Gaetano Pesce Show Reveals The Designer's Eccentric Genius



Galerie56, 56 Leonard Street, Tribeca, New York through May 8

Monday through Friday, 10am–6pm



By Benjamin Genocchio                   Photos by Olympia Shannon  



Gaetano Pesce “Unframed” at Galerie56, the cultural space founded by architect Lee F. Mindel, located in Tribeca at 56 Leonard Street is an irregular show, consisting almost entirely of Pesce’s drawings rather than realized objects, quite unusual for a design show. But then, Pesce is an irregular, eccentric, original figure. The 83-year-old Italian designer and architect lives in New York where he continues to create colorful, resin-based designs which he refers to as "mass-produced originals."

 

Pesce was one of the first designers to work exclusively in colored resin and has made it his signature material. Resin poured into a mold or hand-spun into spaghetti-like strands allows his designs to be replicated in ways so that each piece will be just that little bit different. He is an artist foremost, interested in design as an act of creation, but also in creating products we can use in our daily lives. He is a conundrum, in short.

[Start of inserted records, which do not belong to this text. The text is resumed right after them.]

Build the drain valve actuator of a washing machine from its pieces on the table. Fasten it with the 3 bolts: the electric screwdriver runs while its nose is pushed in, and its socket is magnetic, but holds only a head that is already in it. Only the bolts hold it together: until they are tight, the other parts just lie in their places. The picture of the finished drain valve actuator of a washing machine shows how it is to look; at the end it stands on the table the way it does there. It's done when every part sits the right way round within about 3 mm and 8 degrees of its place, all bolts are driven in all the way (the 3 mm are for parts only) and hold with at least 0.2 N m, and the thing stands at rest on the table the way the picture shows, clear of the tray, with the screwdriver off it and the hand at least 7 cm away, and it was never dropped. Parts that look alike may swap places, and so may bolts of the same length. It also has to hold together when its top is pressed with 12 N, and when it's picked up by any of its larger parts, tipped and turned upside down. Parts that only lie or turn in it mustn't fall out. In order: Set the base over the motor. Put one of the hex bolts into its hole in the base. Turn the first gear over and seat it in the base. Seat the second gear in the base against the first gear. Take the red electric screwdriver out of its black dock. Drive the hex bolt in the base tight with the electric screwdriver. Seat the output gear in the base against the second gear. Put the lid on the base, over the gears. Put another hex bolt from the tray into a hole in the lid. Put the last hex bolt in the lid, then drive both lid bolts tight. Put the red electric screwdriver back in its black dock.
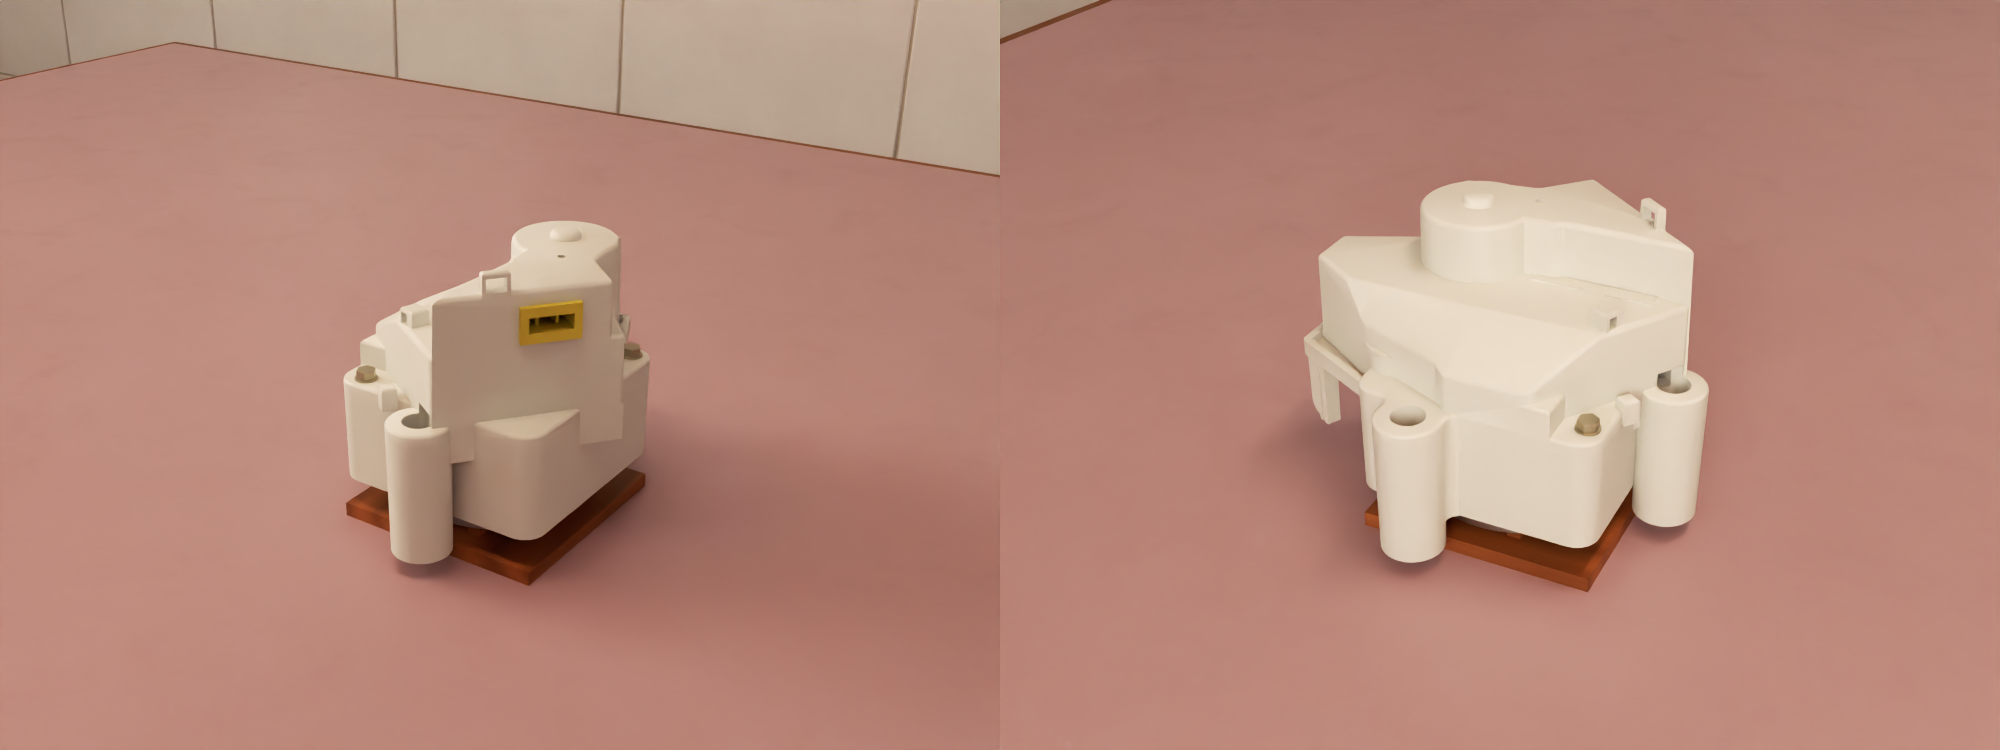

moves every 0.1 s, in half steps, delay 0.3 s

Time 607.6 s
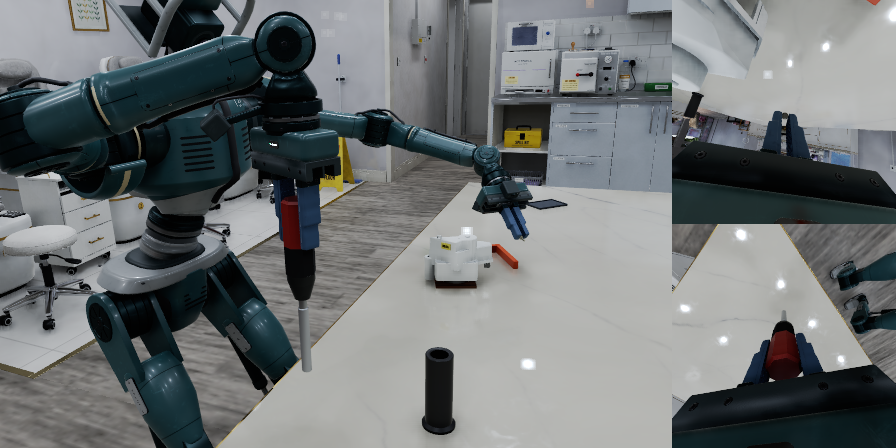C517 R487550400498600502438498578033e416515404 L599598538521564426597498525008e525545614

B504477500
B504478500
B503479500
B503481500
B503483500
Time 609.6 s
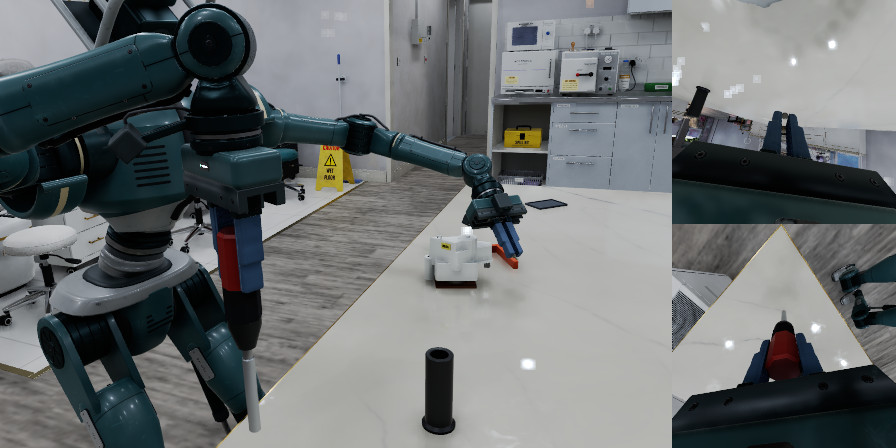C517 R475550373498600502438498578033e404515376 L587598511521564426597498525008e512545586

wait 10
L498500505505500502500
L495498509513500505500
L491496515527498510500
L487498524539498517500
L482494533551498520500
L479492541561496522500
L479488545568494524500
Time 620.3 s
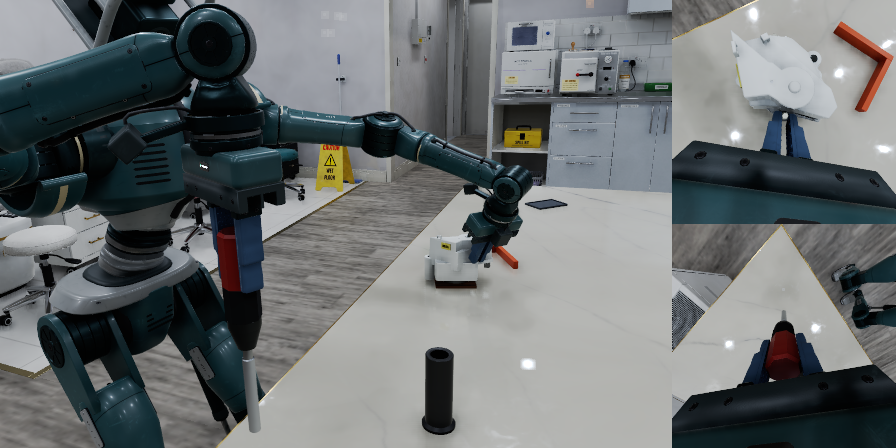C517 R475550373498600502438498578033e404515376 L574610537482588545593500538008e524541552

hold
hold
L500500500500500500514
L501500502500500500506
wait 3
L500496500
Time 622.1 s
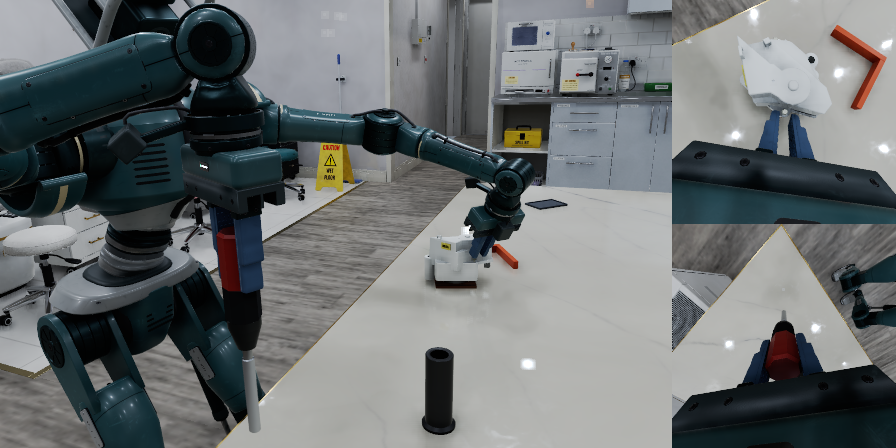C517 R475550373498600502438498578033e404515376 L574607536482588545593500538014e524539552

Pesce is extremely interesting as a creative mind, even if not all of his designs strike a chord. For his current show, he set several requirements for Mindel, who is a long-time fan and supporter of the designer. “He insisted that drawings on paper all be installed on the walls without frames, covered in acetate paper and then taped to the wall with strips of thick black gaffer tape,” Mindel says. “Hence the show title.”


Opened last October, Mindel’s Galerie56 has a mission to present advanced design shows to the New York art and design community. The space is nested in the ground floor, street-level space of 56 Leonard Street, a residential building designed by architects Herzog & De Meuron and flanked by a new landmark sculpture by Anish Kapoor, a giant metallic ball that appears to have been squashed by the building. 






It is most unusual to see large, thick welts of black tape framing drawings on walls, but what else would one expect from Pesce? He designed his own show invitations, made of resin, of course, which the gallery was obliged to purchase from the designer for $50 each in order to send out. Mindel didn’t mind all of these antics because, he says, “with Gaetano and his work you are kind of either all in or out.”





Pesce is having something of a resurgence in the design world. Through March 31 he is presenting “Dear Future,” an exhibition at The Future Perfect's Beverly Hills gallery location the 1916 Arthur S. Heineman-designed Goldwyn House, formerly owned by film mogul Samual Goldwyn. The exhibition showcases Pesce's early designs for brands including B&B Italia alongside contemporary creations.





Pesce has always kept an eye on the future as a designer, or more accurately has spent a career characterized by a restless dissatisfaction with the present moment in time and devoted himself to trying to imagine what the future might look like. Mindel astutely grasped this and the present show presents 60 fascinating drawings that relate both to realized architecture and interior projects, as well as unrealized ideas and spaces, reflecting, Mindel explains, “the artist’s unbounded imagination.” 


The human face, often in silhouette, and body are constant reference points for the designer and appear in several of his works here, such as humanoid cabinets and felt chairs as well as resin wall sculptures of his abstracted profile. Even his architecture (or at least drawings of it) can appear to be “figurative” as in concept drawings on view of important projects such as the Bahia House and Maison des Enfants. 






I hesitate to call Pesce a humanist but there is a strong humanism to his work. Over and above that, there is just this fantastical dimension to so much of what he draws, with imagery of imaginary structures filled with gardens, sculpture and monuments. Pesce’s drawings are pure imagination, unencumbered for the most part by practical considerations as to their actual feasibility. This is conceptual design, raw ideas in action that hint at possibilities for the future, even if unattainable right now.  


Another key element in his work is playfulness. “His concept of the world and sense of materiality is uniquely characterized by a profound sense of humor,” Mindel says. This is evident in a smaller selection of Pesce’s designs in resin on display, such as the bookcase titled “Self-portrait model,” a large “Fish Coffee Table” and most famously “UP 7 (II Piede),” a unique prototype of a giant red foot that has become something of a signature piece.





There is so much to think about here, and so much pleasure as well — two qualities often lacking in contemporary design. Trust Pesce, a sort of graffiti artist in resin, a shaman of day-glow sculpture, to remind us of what really matters in art and life.